Na Guerra Fria, os espiões sentavam-se ao balcão de bares de hotéis à uma da manhã e falavam em surdina. Na Guerra de 2022, os espiões sentam-se em painéis de canais informativos à uma da manhã e berram desalmadamente. O James Bond da Wish, o George Smiley da feira, o Dusko Popov dos casinos online, Alexandre Guerreiro — antigo analista do SIED — tem surpreendido muitos pela facilidade com que tem entrado pelas nossas casas dentro. Porém, ao contrário do que é habitual nos espiões, não se esconde sorrateiramente atrás de um reposteiro, exibe-se antes com bazófia na televisão por cabo. É um modus operandi algo duvidoso, numa profissão tão dependente do recato.
Um espião que tenha um desejo incontrolável de ser figura pública é como um piloto que tem vertigens: por muito que tenhamos compaixão pela patologia, é difícil acreditar que seja bom no seu trabalho.
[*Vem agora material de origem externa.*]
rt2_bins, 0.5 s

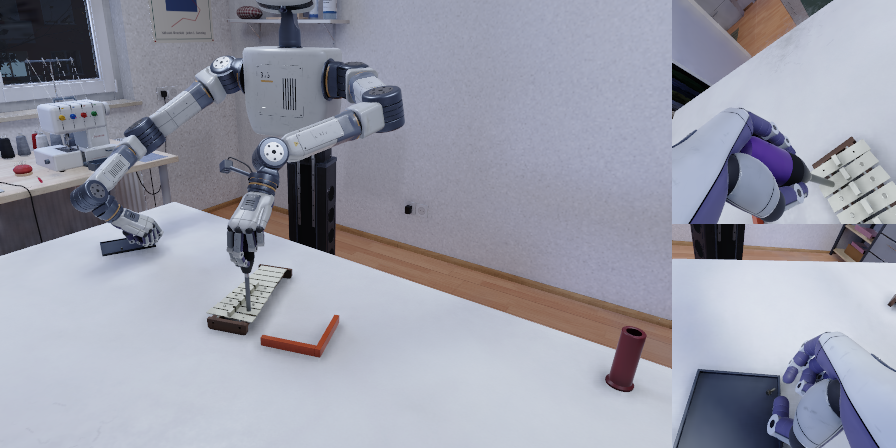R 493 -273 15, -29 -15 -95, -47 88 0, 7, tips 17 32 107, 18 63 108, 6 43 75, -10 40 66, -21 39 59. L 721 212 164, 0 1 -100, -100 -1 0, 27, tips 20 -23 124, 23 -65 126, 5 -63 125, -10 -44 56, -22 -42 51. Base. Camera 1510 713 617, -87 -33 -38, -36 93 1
Mais, porque é que um ex-espião haveria de ter a ambição de se tornar comentador televisivo? É que a espionagem é um ramo cool, ao passo que o "comentariado" é um setor muito pouco sexy. Nenhuma criança do recreio diz “quando for grande quero ser comentador residente de um canal informativo”. Ser espião é um emprego que tens de esconder da família, já ser comentador residente num canal informativo é um emprego que queres esconder da família (algo que que é impossível, pois és comentador residente num canal informativo).
Há pouca produção literária sobre tudólogos, mas há muita sobre espiões. Somos todos do tempo colectivo em que os espiões cultivavam sobretudo a discrição. Não me parece que John Le Carré tivesse interesse em contar a história de um operacional cuja missão secreta passasse por irritar quotidianamente o cidadão José Milhazes. Por outro lado, o próprio Le Carré desmente esta ideia de que os espiões não querem protagonismo, uma vez que, na qualidade de ex-MI5, decidiu optar pela bem menos camuflada carreira de autor bestseller e por fazer recorrentemente cameos em filmes baseados nos seus livros. Portanto, é sensato termos dúvidas quanto a Alexandre Guerreiro: ou se torna no novo fenómeno político criado pela televisão informativa que ninguém requisitou ou se torna no novo fenómeno literário no género do romance de espionagem que toda a gente adora. Ou no novo Ventura ou no novo Le Carré. Escolham vocês.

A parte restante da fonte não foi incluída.